Ciara Loftus ciara.loftus at intel.com
Thu Aug 11 16:28:31 UTC 2016


Until now, vHost ports in OVS have only been able to operate in 'server'
mode whereby OVS creates and manages the vHost socket and essentially
acts as the vHost 'server'. With this commit a new mode, 'client' mode,
is available. In this mode, OVS acts as the vHost 'client' and connects
to the socket created and managed by QEMU which now acts as the vHost
'server'. This mode allows for reconnect capability, which allows a
vHost port to resume normal connectivity in event of switch reset.
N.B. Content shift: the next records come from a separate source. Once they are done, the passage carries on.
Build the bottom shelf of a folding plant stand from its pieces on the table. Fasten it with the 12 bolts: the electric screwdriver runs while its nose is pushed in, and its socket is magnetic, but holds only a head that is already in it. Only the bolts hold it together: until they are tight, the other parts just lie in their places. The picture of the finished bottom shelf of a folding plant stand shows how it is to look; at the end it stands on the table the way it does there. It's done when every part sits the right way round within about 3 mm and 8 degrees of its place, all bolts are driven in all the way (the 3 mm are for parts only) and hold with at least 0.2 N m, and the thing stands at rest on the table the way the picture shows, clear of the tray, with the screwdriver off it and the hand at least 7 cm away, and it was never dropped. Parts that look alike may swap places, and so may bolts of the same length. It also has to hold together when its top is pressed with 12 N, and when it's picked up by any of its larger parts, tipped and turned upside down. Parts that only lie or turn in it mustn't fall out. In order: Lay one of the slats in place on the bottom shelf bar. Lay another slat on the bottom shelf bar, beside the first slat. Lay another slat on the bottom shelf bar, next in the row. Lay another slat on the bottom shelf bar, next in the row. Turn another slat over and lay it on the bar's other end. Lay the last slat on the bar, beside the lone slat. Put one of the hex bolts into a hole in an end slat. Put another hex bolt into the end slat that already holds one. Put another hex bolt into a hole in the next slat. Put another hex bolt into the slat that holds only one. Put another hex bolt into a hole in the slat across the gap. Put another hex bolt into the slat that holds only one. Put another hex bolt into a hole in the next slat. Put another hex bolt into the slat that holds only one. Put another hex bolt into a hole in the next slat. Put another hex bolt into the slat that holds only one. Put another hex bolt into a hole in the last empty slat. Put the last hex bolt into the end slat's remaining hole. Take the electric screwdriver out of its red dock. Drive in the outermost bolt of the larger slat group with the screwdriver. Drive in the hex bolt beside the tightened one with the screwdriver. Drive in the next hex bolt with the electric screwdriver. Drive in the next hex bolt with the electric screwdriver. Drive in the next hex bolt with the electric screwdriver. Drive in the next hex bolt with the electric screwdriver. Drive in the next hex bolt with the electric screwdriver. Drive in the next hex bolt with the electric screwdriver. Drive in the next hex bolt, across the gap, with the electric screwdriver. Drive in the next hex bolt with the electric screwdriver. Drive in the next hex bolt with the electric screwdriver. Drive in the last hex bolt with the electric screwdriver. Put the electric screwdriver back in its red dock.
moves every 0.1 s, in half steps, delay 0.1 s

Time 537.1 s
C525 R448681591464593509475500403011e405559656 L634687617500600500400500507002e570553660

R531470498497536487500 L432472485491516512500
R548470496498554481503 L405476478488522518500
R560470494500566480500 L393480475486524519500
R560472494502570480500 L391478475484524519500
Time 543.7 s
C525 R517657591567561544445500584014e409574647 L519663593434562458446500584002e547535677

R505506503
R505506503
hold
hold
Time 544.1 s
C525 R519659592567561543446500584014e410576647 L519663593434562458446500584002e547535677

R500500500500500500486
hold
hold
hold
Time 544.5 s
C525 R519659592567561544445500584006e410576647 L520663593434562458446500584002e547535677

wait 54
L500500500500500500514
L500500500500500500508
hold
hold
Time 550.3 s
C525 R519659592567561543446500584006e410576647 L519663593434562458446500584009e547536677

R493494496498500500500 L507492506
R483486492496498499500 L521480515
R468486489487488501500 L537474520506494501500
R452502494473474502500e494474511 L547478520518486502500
By default dpdkvhostuser ports still operate in 'server' mode. That is
unless a valid 'vhost-server-path' is specified for that device like so:

ovs-vsctl set Interface <vhostportname>
options:vhost-server-path=<path_to_socket_dir>

Once specified, the port stays in 'client' mode for the remainder of its
lifetime.

QEMU v2.7.0+ is required when using OVS in vHost client mode and QEMU in
vHost server mode.

Signed-off-by: Ciara Loftus <ciara.loftus at intel.com>
---
v4:
- Rebase
- Remove vhost-driver-mode and allow per-interface flag.
- Use 'vhost-server-path' option to enable client mode for the given
  port and also to set the path for the client port.

v3:
- Only restrict vhost_sock_dir if server mode

v2
- Updated comments in vhost construct & destruct
- Add check for server-mode before printing error when destruct is called
  on a running VM
- Fixed coding style/standards issues
- Use strcmp instead of strncmp when processing 'vhost-driver-mode'
---
 INSTALL.DPDK-ADVANCED.md |  34 +++++++++++++
 NEWS                     |   1 +
 lib/netdev-dpdk.c        | 130 +++++++++++++++++++++++++++++++++++++++--------
 vswitchd/vswitch.xml     |  10 ++++
 4 files changed, 154 insertions(+), 21 deletions(-)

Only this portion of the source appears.